Growing in the Gaps
The last update — Growing into the Valeon Ecosystem — ended with a promise and a direction. VocaSync had been put under load and rebuilt around what that load revealed. The design language had been unified across all Valeon products. Plutarc was next. ShipSpace had moved from hypothesis to architectural planning.
What it did not mention was anything about OEMI. Or a Fourier transform experiment that had no business being as interesting as it turned out to be.
This is not a new pattern. Before VocaSync existed, there were two browser-based tools: Valeon TTS Studio, which made text-to-speech usable without a deployment pipeline, and WhisperX Studio, which put automatic speech recognition in the browser and asked what accessibility in that space could actually look like. Neither was a product in the full sense. Both were questions that needed answering before a platform could be built around the answers. VocaSync is, in part, what those questions produced.
The work that happens in the gaps is not filler. It is often the work that makes the next thing possible — the contained experiment that maps unfamiliar territory, the rewrite that brings a product into line with the standard the rest of the stack has since reached. It does not announce itself. It ships, or it informs, and then you write about it after the fact.
This update is that kind. Two things have shipped that were not loudly announced, and one idea is still forming that I am not ready to make precise. What follows is an account of all three.
OEMI Gets a Proper Identity
OEMI has been running quietly for a while now, doing what it was designed to do. But the UI was telling a different story to the one the rest of Valeon tells — it looked like a product from a different house.

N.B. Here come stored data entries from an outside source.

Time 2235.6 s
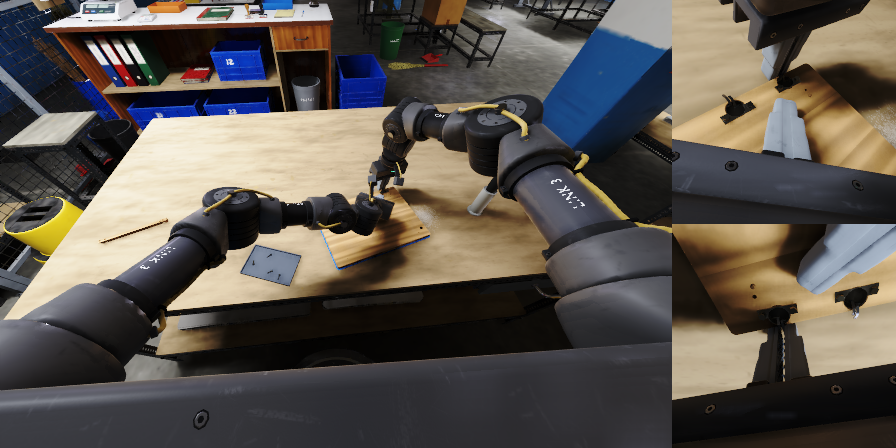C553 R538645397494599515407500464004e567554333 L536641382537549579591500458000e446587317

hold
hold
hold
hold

That changes now. The UI has been rebuilt from the ground up to match the design philosophy running across Plutarc, VocaSync, and the Valeon blog. Same visual language, same spatial logic, same sense that these things belong to one another. The Valeon umbrella should be immediately legible across every product under it.
More substantially: the identity submission, editing, and review pipeline has been completely reworked. The old flow had friction in the wrong places. The new one borrows the rendering architecture from Valeon — the same pipeline that handles post rendering on this blog — and applies it to identity pages. The result is a far more coherent authoring experience, and an identity page that renders with the same fidelity I expect from the rest of the stack.
The editor upgrade deserves its own mention. OEMI now uses TipTap, which is the same direction the Valeon author dashboard is heading. One editor abstraction, adopted consistently, rather than a different tool per product. Small decision, meaningful over time.
Wavegram: A Fourier Experiment That Shipped
Wavegram started as a question: what does audio actually look like when you pull it apart with a Fast Fourier Transform and render it as an image?
The answer, it turns out, is interesting enough to put in front of people — and more complete than I initially described.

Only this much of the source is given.